Que le gouvernement du Canada modifie les lois sur la protection des renseignements personnels dans l’unique but d’autoriser les organismes de réglementation des valeurs mobilières à examiner en bonne et due forme les états de services professionnels des courtiers de valeurs mobilières et de leurs employés.

Recommandation 13

Que le gouvernement du Canada établisse une vision nationale de la lutte contre le blanchiment d’argent en partenariat avec les provinces et territoires et de faire connaître les bonnes pratiques aux organismes de réglementation afin de ne pas négliger les sociétés de valeurs mobilières.


[3]              Une « société-écran » est une société qui ne participe pas activement à des activités commerciales, mais qui peut servir à des fins commerciales légitimes.

[4]              La Companies House publie divers documents d’orientation sur le registre, dont un guide sommaire sur l’inscription des personnes exerçant un contrôle important au sein d’une entreprise [disponible en anglais seulement].

[6]              Avec une fiducie, une personne – le « constituant » – transfère son droit de propriété sur ses biens à un fiduciaire, qui détient ces biens pour le compte du ou des bénéficiaires nommés par le constituant.
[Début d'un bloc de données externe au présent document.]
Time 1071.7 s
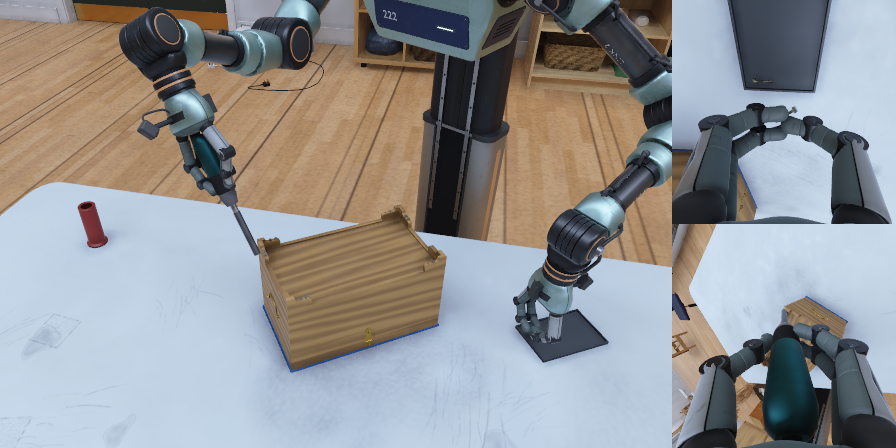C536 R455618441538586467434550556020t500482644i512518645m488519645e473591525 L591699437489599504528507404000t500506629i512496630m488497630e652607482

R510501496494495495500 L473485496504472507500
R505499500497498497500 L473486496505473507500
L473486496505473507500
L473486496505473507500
Ce dernier n’étant plus le propriétaire légitime des biens, il n’a aucune obligation fiscale à leur égard.

[7]              Pour obtenir de plus amples renseignements à propos du registre des fiducies, voir KPMG, UK Trust Register – What You Need to Know, 11 juillet 2017 [disponible en anglais seulement].
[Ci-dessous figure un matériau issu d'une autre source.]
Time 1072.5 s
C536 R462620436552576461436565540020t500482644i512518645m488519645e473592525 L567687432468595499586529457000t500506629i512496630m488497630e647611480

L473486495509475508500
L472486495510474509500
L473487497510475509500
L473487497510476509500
[8]              Comme l’a précisé le ministère des Finances, l’autre lacune relevée par le GAFI est l’exclusion du secteur juridique du régime de déclaration.

[10]            La common law découle de la coutume et du précédent judiciaire plutôt que des lois, et porte aussi le nom de « jurisprudence ».

[11]            Pour un exposé à ce sujet, voir : Publication conjointe de l’Association internationale du Barreau, de l'American Bar Association et du Council of Bars and Law Societies of Europe, A Lawyer's Guide to Detecting and Preventing Money Laundering [DISPONIBLE EN ANGLAIS SEULEMENT], octobre 2014.

[12]            Pour obtenir une liste de formes autres de titres en vigueur au Canada, voir : gouvernement du Canada, Qu’est-ce qu’un titre?, consulté par l’auteur le 4 octobre 2018.

[13]            La Colombie-Britannique, l’Ontario, la Saskatchewan, le Nouveau-Brunswick, l’Île-du-Prince-Édouard et le Yukon sont les provinces et territoires qui participent au Régime coopératif en matière de réglementation des marchés des capitaux.